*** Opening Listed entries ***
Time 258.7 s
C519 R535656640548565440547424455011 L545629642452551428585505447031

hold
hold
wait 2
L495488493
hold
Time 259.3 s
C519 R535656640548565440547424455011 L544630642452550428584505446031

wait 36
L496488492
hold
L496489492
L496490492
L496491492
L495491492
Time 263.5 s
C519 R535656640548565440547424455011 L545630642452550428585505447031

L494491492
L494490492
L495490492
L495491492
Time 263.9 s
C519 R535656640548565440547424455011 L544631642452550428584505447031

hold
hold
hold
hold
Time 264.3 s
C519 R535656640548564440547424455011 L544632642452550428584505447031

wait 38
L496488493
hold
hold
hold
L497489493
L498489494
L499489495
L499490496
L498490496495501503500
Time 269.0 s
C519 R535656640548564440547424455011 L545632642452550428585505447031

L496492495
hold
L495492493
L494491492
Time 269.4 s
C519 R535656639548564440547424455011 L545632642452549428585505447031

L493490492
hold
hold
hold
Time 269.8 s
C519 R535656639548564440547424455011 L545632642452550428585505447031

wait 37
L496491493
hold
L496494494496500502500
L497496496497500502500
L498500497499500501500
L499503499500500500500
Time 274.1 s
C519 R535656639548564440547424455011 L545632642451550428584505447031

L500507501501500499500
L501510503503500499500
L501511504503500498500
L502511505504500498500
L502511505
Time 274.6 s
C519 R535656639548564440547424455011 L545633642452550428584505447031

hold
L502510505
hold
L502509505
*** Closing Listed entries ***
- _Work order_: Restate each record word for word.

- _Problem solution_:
Time 258.7 s
C519 R535656640548565440547424455011 L545629642452551428585505447031

hold
hold
wait 2
L495488493
hold
Time 259.3 s
C519 R535656640548565440547424455011 L544630642452550428584505446031

wait 36
L496488492
hold
L496489492
L496490492
L496491492
L495491492
Time 263.5 s
C519 R535656640548565440547424455011 L545630642452550428585505447031

L494491492
L494490492
L495490492
L495491492
Time 263.9 s
C519 R535656640548565440547424455011 L544631642452550428584505447031

hold
hold
hold
hold
Time 264.3 s
C519 R535656640548564440547424455011 L544632642452550428584505447031

wait 38
L496488493
hold
hold
hold
L497489493
L498489494
L499489495
L499490496
L498490496495501503500
Time 269.0 s
C519 R535656640548564440547424455011 L545632642452550428585505447031

L496492495
hold
L495492493
L494491492
Time 269.4 s
C519 R535656639548564440547424455011 L545632642452549428585505447031

L493490492
hold
hold
hold
Time 269.8 s
C519 R535656639548564440547424455011 L545632642452550428585505447031

wait 37
L496491493
hold
L496494494496500502500
L497496496497500502500
L498500497499500501500
L499503499500500500500
Time 274.1 s
C519 R535656639548564440547424455011 L545632642451550428584505447031

L500507501501500499500
L501510503503500499500
L501511504503500498500
L502511505504500498500
L502511505
Time 274.6 s
C519 R535656639548564440547424455011 L545633642452550428584505447031

hold
L502510505
hold
L502509505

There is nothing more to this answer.